13 Responses to “Geek Artifacts: Unboxing 8 Inch Floppy Disks Discovered In My Cubicle”

  1. By Ariel on Jul 8, 2008

    Wow, that is crazy old, I remember when I had 386 monocromatic IBM… uhm, good old days. Hey don’t vend those or they stop working :)

  2. By Paulie Danger on Jul 8, 2008

    Would an 8″ Wang joke be completely inappropriate?

  3. By Benjamin Gilbert on Jul 8, 2008

    “Thank God these things are Wang compatible.”

    THANK GOD!

  4. By BRiAN on Jul 8, 2008

    is there anyway you could give me one of those! i remember them! oh man actual floppy floppies!

  5. By Tom Woolf on Jul 8, 2008

    The last time I saw a working 8-incher like that was in my old college days…

    Well, I have seen one since, but it was folded over and useless***.

    :-P

    *** Seriously - I used to work at GE, and somebody from Puerto Rico has sent one of those disks to the US with data. Unfortunately, to make it fit in the envelope they folded it into quarters…

  6. By Suki on Jul 8, 2008

    I actually recall rewiring a logic board to program a computer. From there I moved up to 80 column cards in a hopper–none of the cards had writing on them, but I could read Hollerith almost as fast as english. It was a big thing when we finally got printing on the damn cards. Then came the 96 column cards, the mag tapes, the drums (man those suckers were heavy) and finally a screen and direct entry (and storage!!) of code. What a treat.

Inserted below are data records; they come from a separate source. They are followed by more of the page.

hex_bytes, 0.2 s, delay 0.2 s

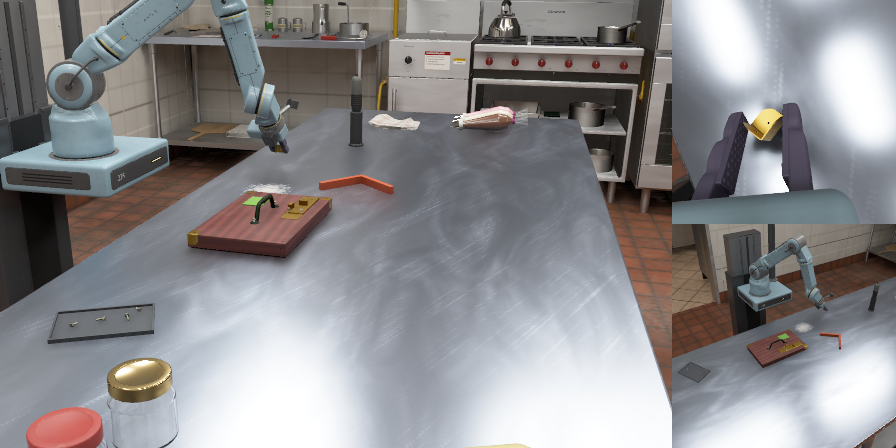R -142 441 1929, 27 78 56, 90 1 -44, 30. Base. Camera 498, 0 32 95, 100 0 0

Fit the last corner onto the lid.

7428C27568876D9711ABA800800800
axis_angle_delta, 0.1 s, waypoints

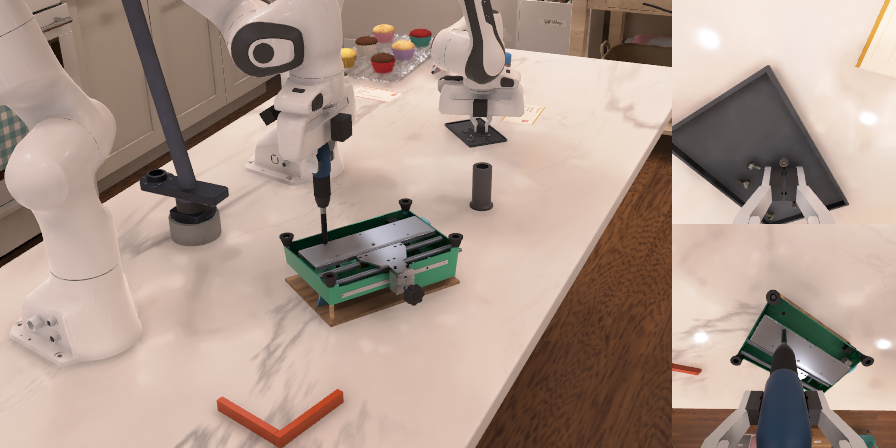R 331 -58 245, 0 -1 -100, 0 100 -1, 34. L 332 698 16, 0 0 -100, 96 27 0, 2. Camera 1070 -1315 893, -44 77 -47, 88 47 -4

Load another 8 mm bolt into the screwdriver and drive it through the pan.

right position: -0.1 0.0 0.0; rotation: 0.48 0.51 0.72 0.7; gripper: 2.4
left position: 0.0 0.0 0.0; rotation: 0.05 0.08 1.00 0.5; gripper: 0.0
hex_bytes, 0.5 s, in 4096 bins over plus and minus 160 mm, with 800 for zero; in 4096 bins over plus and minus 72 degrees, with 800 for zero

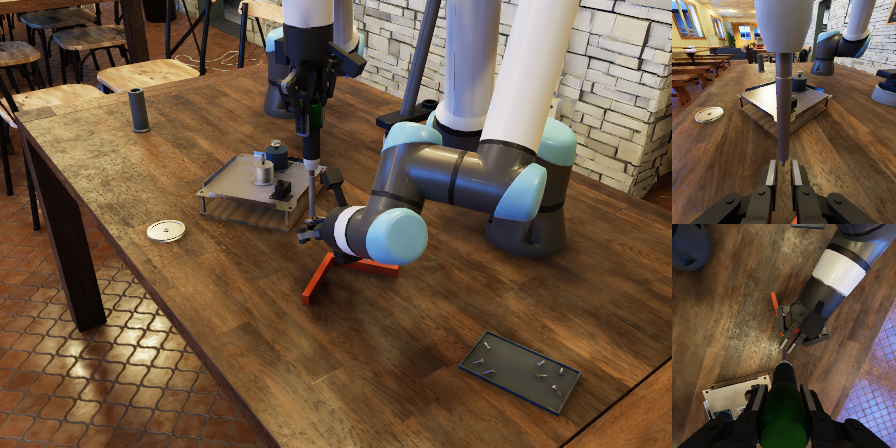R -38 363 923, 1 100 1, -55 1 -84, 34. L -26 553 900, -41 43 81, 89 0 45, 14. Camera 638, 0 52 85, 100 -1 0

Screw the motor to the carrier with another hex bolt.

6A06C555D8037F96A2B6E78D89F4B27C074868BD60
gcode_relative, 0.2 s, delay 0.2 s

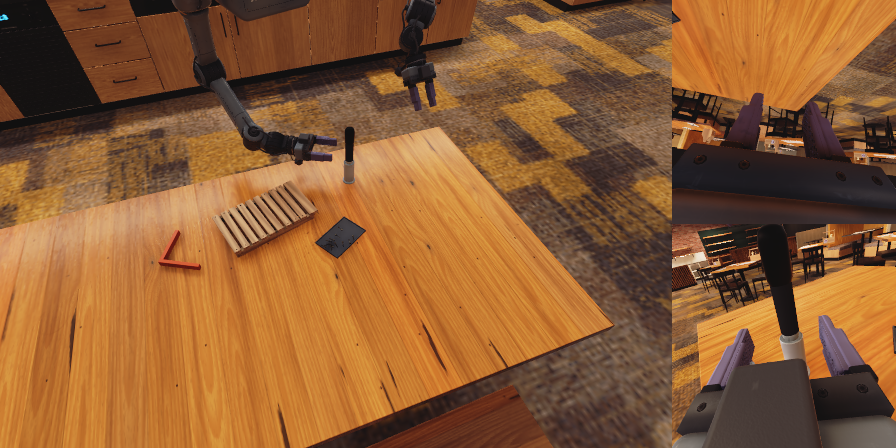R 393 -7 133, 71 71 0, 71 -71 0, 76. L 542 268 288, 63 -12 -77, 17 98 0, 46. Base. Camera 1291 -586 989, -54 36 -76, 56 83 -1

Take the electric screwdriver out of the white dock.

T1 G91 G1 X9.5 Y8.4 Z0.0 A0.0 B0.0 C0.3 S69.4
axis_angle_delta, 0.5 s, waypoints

    Yeah, ok, I’m OOOOOLLLLLLLDDDDDD!
    Suki

  7. By dave alexander on Jul 9, 2008

    Please don’t throw these out, if you are planning on doing that let me know as I want them! You don’t know how difficult it is to find a stash of these…but there are still 8″ floppies being made today believe it or not!

    We found a special purpose for these old 8″ floppies; they hold 7″ records very nicely and create a nice, safe package for the record. My bnd Multicast did a release like this and everyone loved it! You can download the mp3s of this out of print 7″ release at obliq.net. Here are some pictures of our (mis?) usage of this technology! ;)

    http://obliq.net/images/obq03.jpg

    –davealex

  8. By Gil Megidish on Aug 7, 2008

    SOOOOO WANT!

  9. By http://motherboard.hopto.org on Dec 23, 2008

    I still have an Apple 2e running!! It works fine! I never have any problems with it. I think that floppies last longer than hard drives. I have boxes upon boxes of 5 1/4 inch floppies. On my server, with 1 gig of ram, two 80 gig hard drives, and two dvd drives, I also have a 5 1/4 inch floppy drive which STILL WORKS!!

  10. By Joe on Mar 20, 2009

    Haha. I have computers that use these! In fact, I’m running out of ‘em. Does a 3M floppy beat an 8″ floppy?

    These puters weigh 100lbs. The drive weighs 6lbs!

  11. By Liz on Jun 11, 2009

    Hey, can anyone read the data off one of these for me? I found one in my dead cousins important papers and I sure would like to know what he wrote.